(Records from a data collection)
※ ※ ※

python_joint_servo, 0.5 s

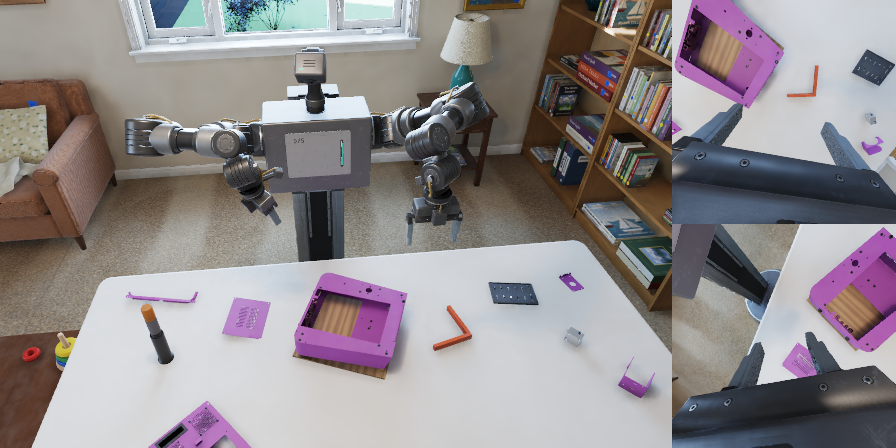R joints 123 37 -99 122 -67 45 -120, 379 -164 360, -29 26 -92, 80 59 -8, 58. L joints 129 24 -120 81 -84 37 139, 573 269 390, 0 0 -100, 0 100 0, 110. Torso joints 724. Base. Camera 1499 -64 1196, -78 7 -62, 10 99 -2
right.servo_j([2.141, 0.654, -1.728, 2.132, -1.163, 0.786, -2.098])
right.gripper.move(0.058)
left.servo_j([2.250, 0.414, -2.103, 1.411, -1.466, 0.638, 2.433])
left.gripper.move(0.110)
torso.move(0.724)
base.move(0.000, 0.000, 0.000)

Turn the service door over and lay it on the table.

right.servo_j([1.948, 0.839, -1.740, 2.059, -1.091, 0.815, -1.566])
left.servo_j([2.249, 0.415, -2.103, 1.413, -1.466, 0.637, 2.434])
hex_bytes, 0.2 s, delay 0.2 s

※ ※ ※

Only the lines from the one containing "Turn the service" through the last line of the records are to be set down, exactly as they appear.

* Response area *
Turn the service door over and lay it on the table.

right.servo_j([1.948, 0.839, -1.740, 2.059, -1.091, 0.815, -1.566])
left.servo_j([2.249, 0.415, -2.103, 1.413, -1.466, 0.637, 2.434])
hex_bytes, 0.2 s, delay 0.2 s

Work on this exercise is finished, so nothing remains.